No, espera, creo que tenemos a alguien aquí que lo hará —respondió el Líder del equipo mientras el Mayor Miller entraba para ver cómo iban las cosas.
—Miller, necesitamos tus habilidades de relaciones públicas.
Por favor, te lo suplico —el Líder del equipo suplicó.
—Está bien, observa y aprende —suspiró Miller mientras caminaba hacia donde el residente reptiliano estaba reprendiendo ruidosamente a los trabajadores.
—Buenos días.
¿Los Crocs, mudándose a la unidad 483A?
Unas unidades pequeñas encantadoras y asequibles.
Había pensado en conseguir una yo mismo, pero por ahora solo usaré las Villas corporativas en la Playa del Sur.
¿Cuál parece ser el problema?
Estamos operando a máxima capacidad esta mañana, y los protocolos de seguridad del control de tráfico dictan trescientos metros entre las cápsulas de carga a granel —el Mayor los saludó con una sonrisa profesional en su rostro engañosamente joven.

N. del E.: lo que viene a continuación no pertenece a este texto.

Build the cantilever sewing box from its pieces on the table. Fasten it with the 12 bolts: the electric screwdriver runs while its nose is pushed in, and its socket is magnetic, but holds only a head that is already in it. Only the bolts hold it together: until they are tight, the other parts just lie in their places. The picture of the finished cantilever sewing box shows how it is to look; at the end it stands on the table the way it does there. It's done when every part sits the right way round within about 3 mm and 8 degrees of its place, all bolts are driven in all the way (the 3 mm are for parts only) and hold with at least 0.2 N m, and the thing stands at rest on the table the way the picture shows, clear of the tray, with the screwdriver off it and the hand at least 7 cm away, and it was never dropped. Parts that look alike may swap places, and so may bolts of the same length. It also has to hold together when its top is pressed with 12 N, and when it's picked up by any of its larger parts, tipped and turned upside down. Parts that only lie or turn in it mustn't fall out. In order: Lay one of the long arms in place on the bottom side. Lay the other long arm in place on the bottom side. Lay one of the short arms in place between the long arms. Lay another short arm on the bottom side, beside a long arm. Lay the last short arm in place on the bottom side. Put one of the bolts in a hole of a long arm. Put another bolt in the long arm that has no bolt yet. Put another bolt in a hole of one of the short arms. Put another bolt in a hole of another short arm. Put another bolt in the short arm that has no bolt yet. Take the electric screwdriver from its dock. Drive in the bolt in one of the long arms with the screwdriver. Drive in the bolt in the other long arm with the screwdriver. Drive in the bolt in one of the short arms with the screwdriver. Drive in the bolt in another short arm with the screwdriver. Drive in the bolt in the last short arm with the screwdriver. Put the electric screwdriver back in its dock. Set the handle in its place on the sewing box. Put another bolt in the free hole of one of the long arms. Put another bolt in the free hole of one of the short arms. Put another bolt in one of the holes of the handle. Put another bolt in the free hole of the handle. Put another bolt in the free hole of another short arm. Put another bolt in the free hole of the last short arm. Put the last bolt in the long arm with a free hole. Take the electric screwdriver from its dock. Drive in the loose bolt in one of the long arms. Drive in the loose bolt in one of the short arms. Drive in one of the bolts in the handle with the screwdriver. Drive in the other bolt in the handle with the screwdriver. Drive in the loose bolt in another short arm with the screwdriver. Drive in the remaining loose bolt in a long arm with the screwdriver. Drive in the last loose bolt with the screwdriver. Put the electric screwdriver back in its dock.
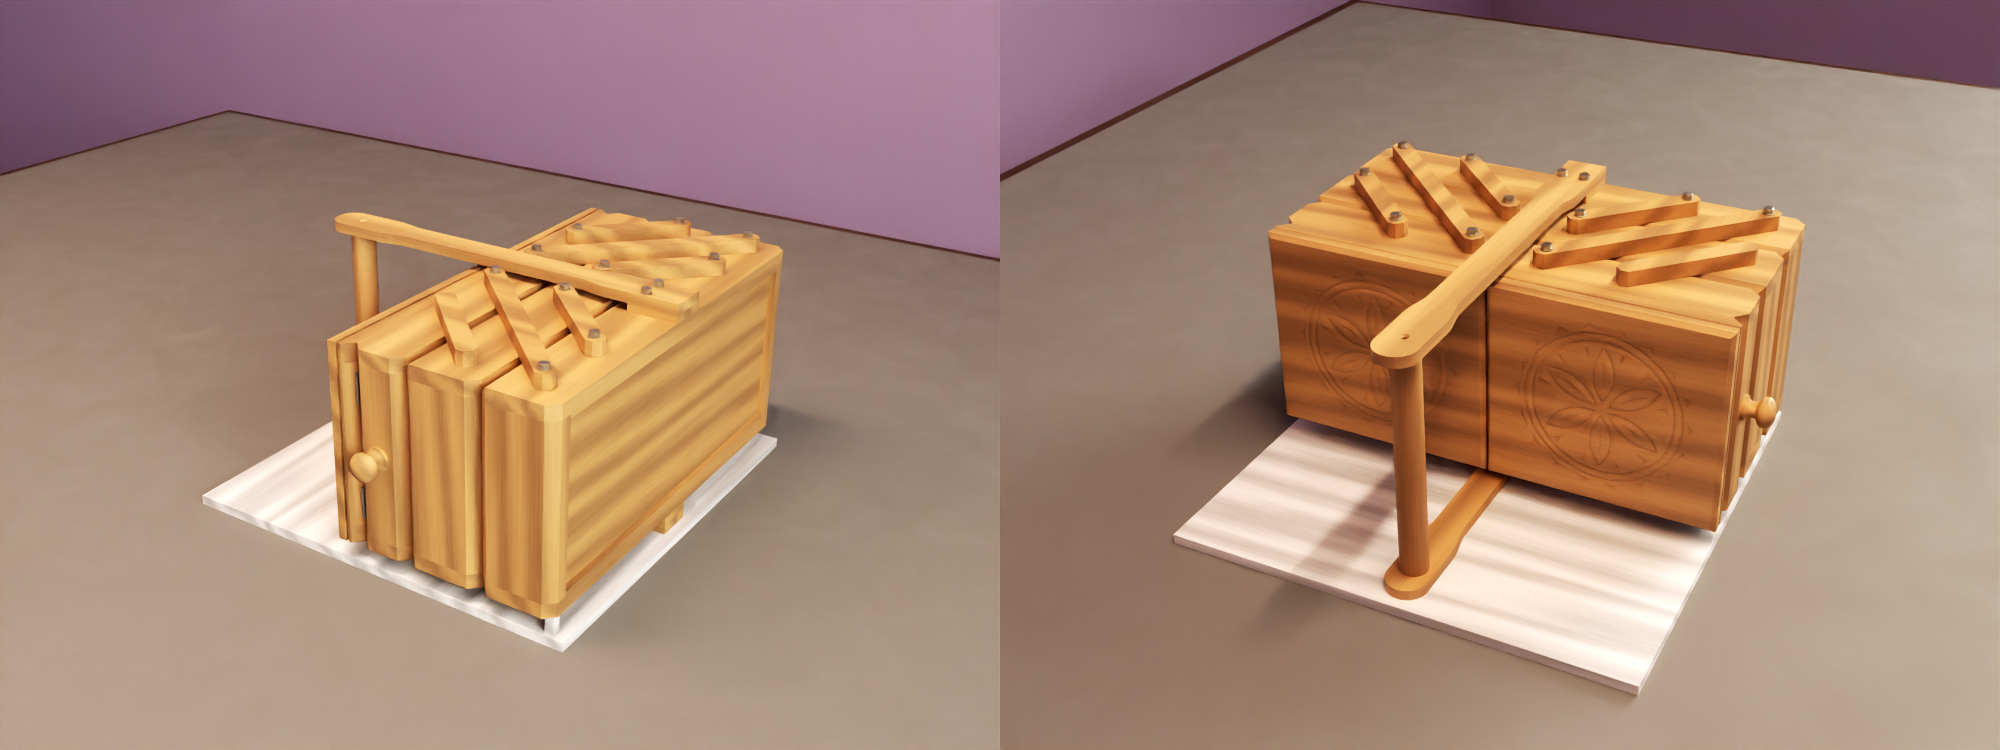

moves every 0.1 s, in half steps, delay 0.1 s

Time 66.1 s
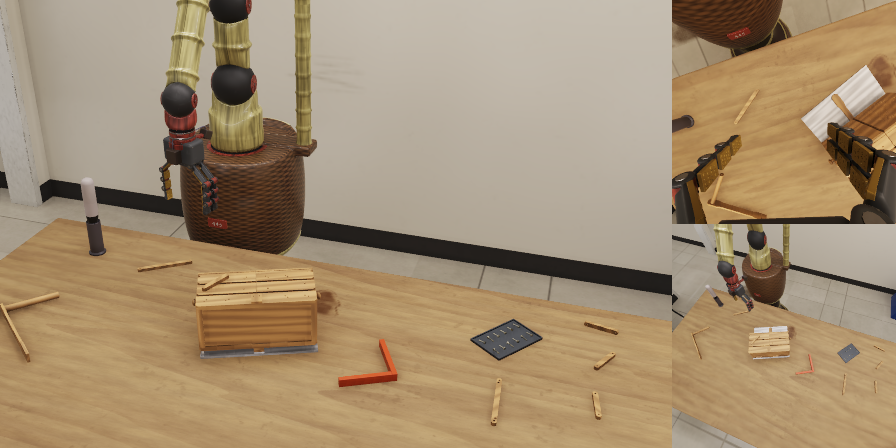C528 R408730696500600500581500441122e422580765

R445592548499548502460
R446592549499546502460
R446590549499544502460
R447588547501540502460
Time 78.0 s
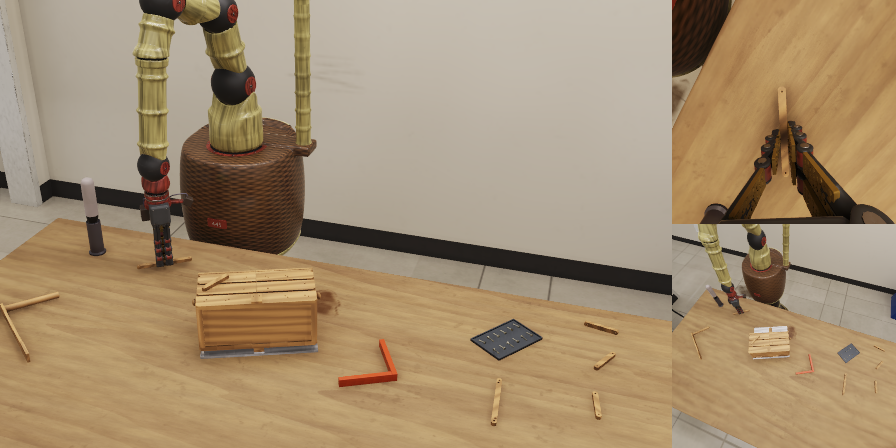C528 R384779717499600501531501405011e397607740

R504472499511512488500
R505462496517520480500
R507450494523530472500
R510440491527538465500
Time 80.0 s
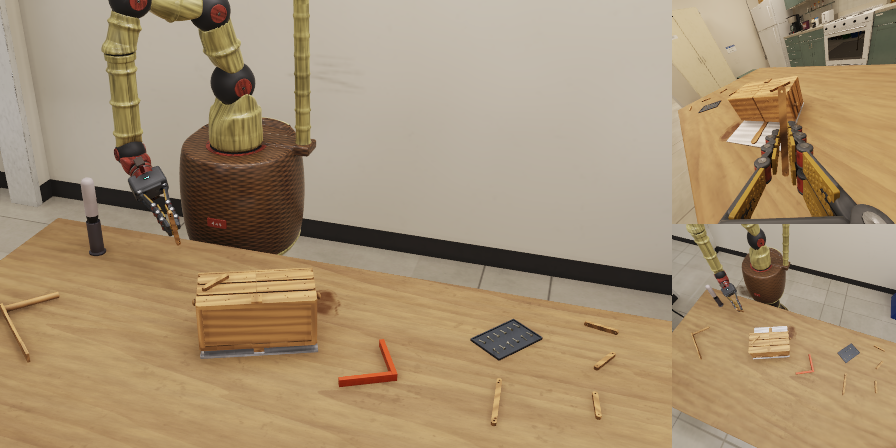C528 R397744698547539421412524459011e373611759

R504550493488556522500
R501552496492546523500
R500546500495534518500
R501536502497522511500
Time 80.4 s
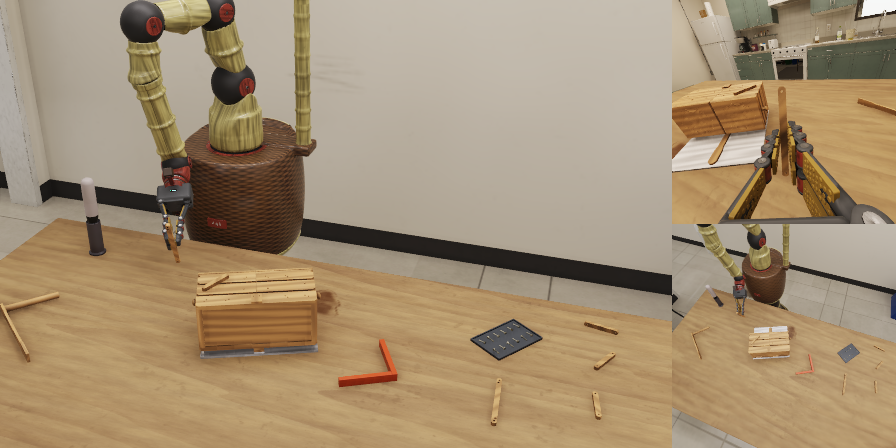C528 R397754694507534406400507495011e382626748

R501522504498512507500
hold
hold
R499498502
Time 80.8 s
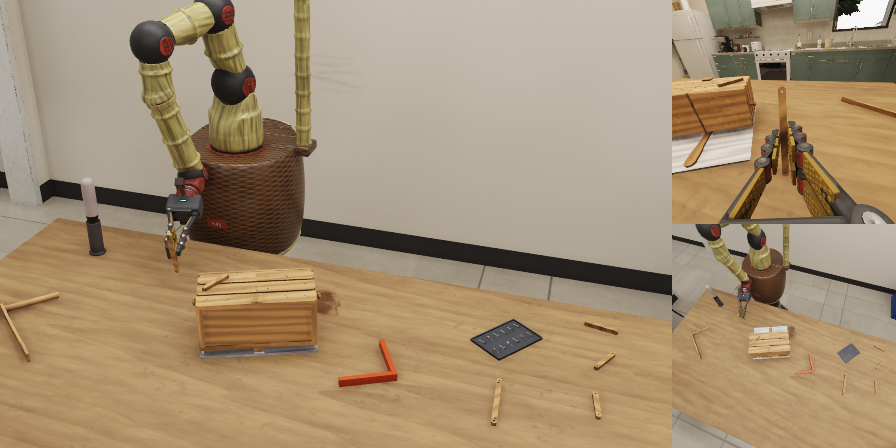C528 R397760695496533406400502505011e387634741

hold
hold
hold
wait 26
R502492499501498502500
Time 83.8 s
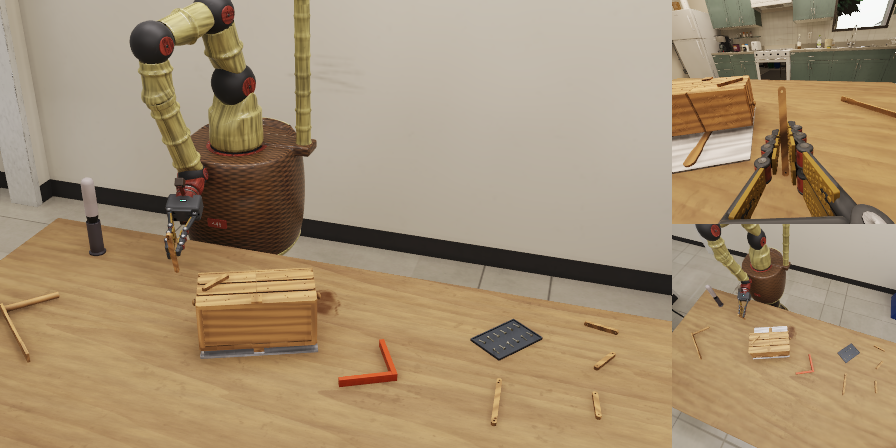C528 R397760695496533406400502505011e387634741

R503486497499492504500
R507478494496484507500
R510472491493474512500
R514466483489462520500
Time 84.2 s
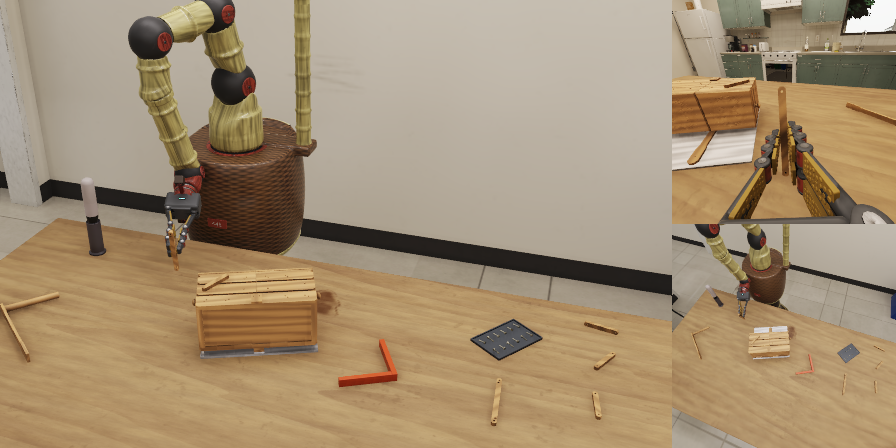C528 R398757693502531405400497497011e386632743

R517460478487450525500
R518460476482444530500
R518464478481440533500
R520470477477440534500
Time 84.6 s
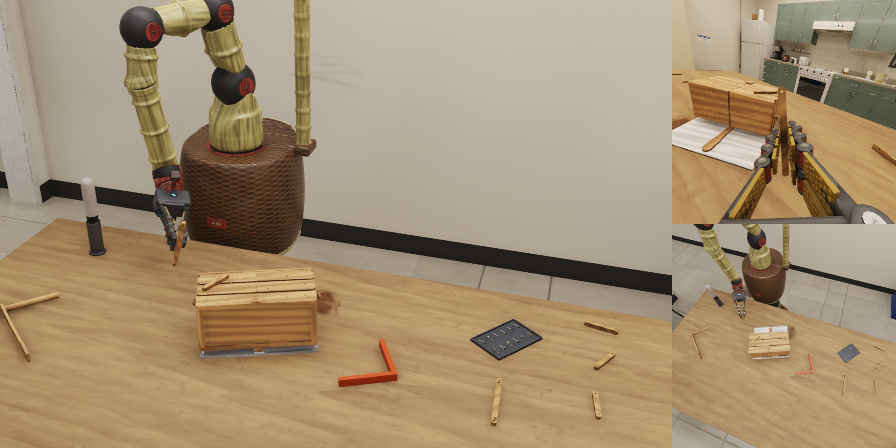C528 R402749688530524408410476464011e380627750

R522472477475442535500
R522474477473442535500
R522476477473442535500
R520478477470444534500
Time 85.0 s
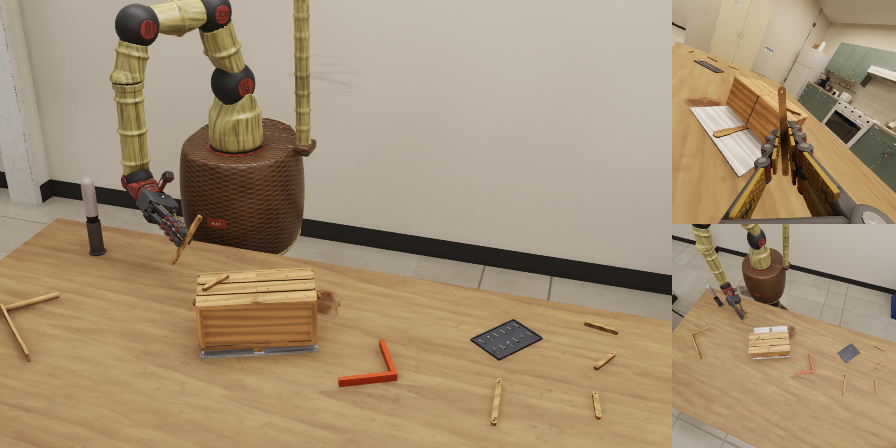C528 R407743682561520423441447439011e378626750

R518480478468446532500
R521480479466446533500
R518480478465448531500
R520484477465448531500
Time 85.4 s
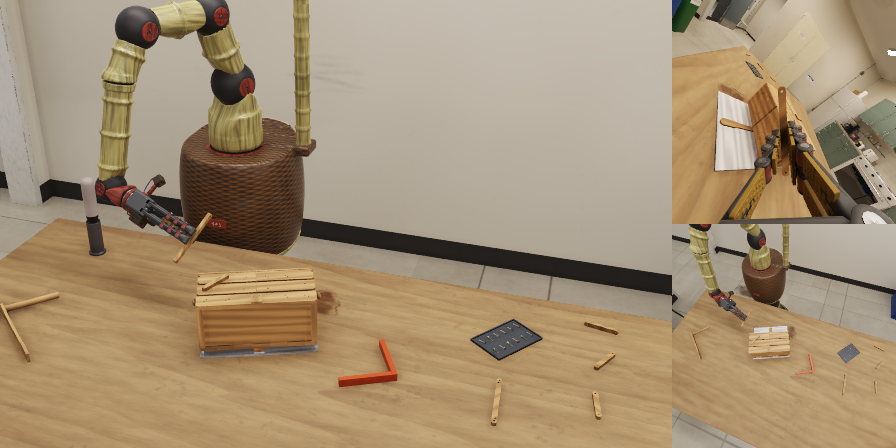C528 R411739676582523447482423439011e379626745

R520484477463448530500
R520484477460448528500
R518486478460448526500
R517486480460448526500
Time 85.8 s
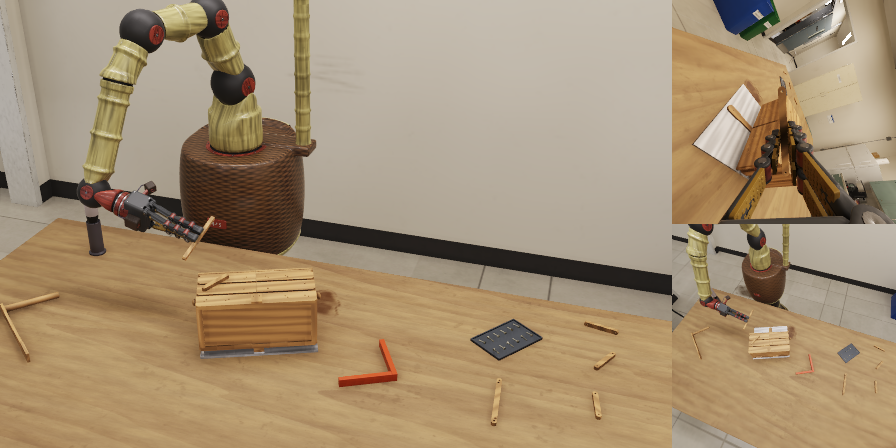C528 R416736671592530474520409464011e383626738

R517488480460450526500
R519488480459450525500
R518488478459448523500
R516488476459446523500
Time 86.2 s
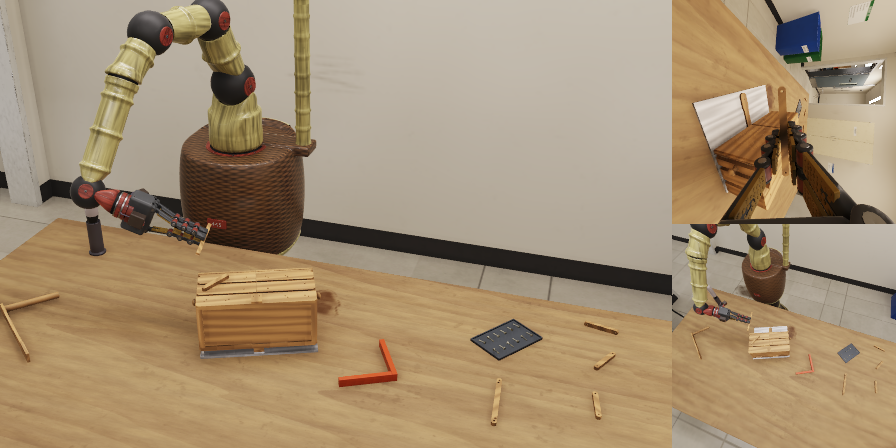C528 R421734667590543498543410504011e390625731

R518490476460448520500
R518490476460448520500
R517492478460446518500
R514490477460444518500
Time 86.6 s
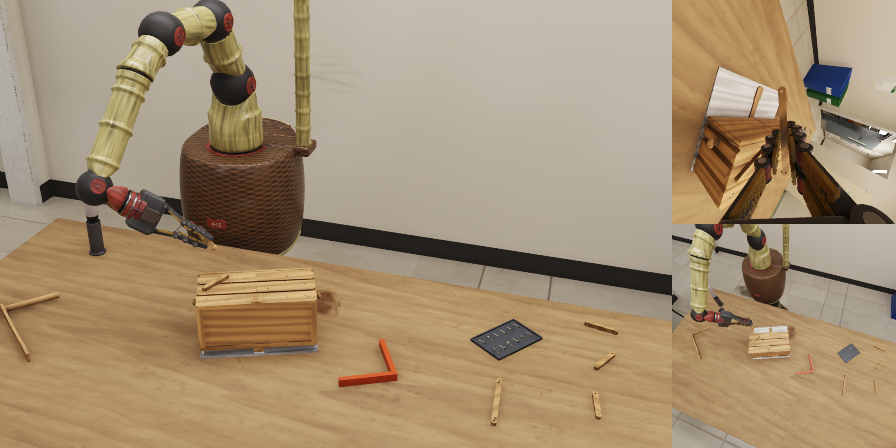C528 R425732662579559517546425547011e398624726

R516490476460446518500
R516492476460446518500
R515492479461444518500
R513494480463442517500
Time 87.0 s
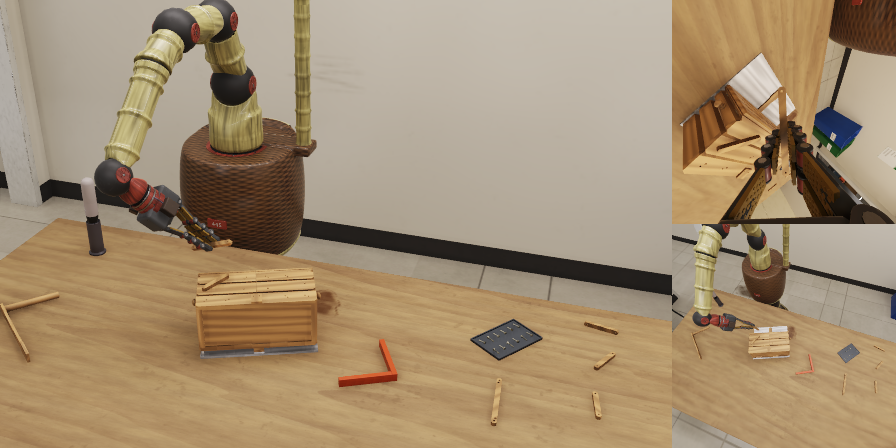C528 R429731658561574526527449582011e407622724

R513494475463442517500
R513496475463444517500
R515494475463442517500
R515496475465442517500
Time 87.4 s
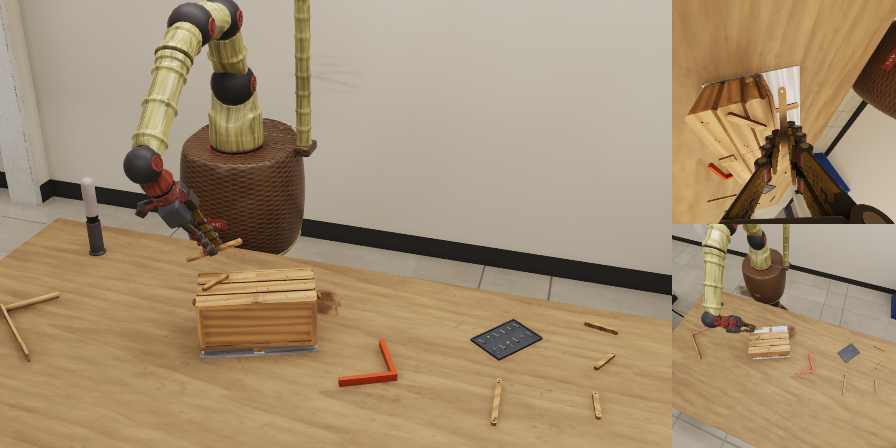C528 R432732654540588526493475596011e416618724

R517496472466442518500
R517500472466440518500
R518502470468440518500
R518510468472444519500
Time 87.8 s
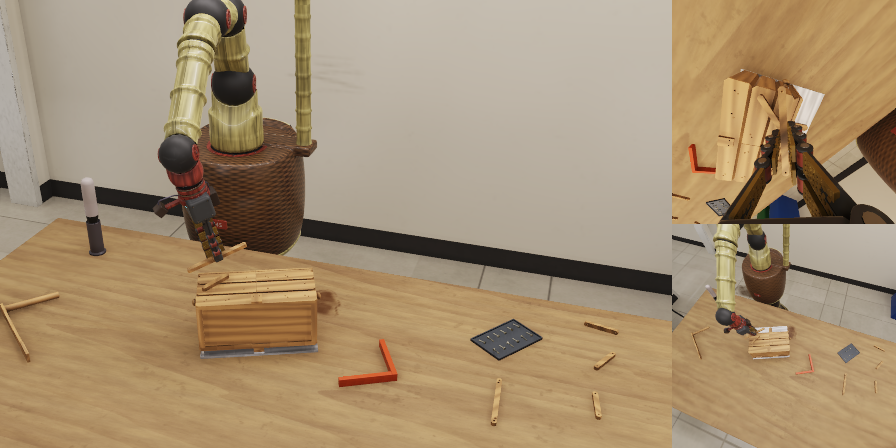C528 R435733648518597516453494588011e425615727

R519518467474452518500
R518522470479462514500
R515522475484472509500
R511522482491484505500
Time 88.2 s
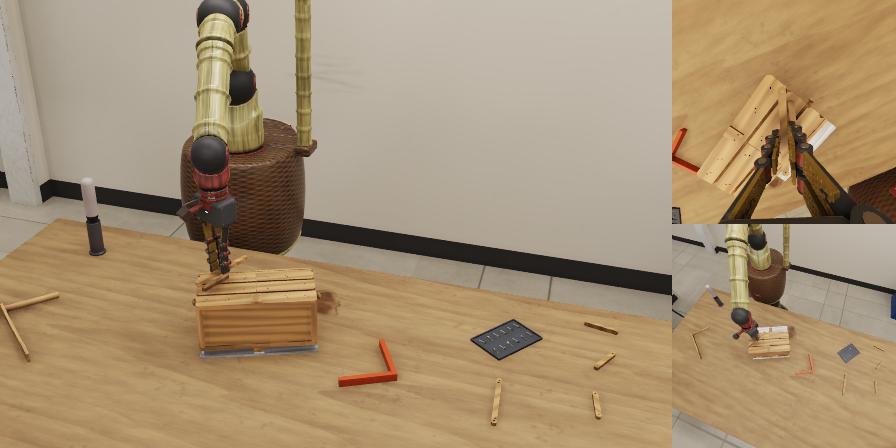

Los condominios frente a la playa no eran baratos, ya que eran algunas de las ubicaciones más deseables en la isla, pero las Villas corporativas en la Playa del Sur estaban tanto en una playa más grande como en una con mejores tiendas y restaurantes cercanos, por lo que los residentes no necesitaban viajar para llegar a ellos.
Cualquiera que menospreciara a los trabajadores de cuello azul los habría investigado de antemano, y la mención de que él podía disponer de ellas a voluntad significaba que tenía mucho más influjo aquí que lo que su riqueza mediocre podía comprar.
—Buen alardeo.
Por favor regresa cuando los hayas llevado a su unidad.
Estamos saturados y necesitamos a alguien que imponga autoridad sobre los snobs —mensajeó el Líder del equipo mientras el Mayor Miller guiaba a la pareja, dándoles una descripción brillante de todas las comodidades en la isla.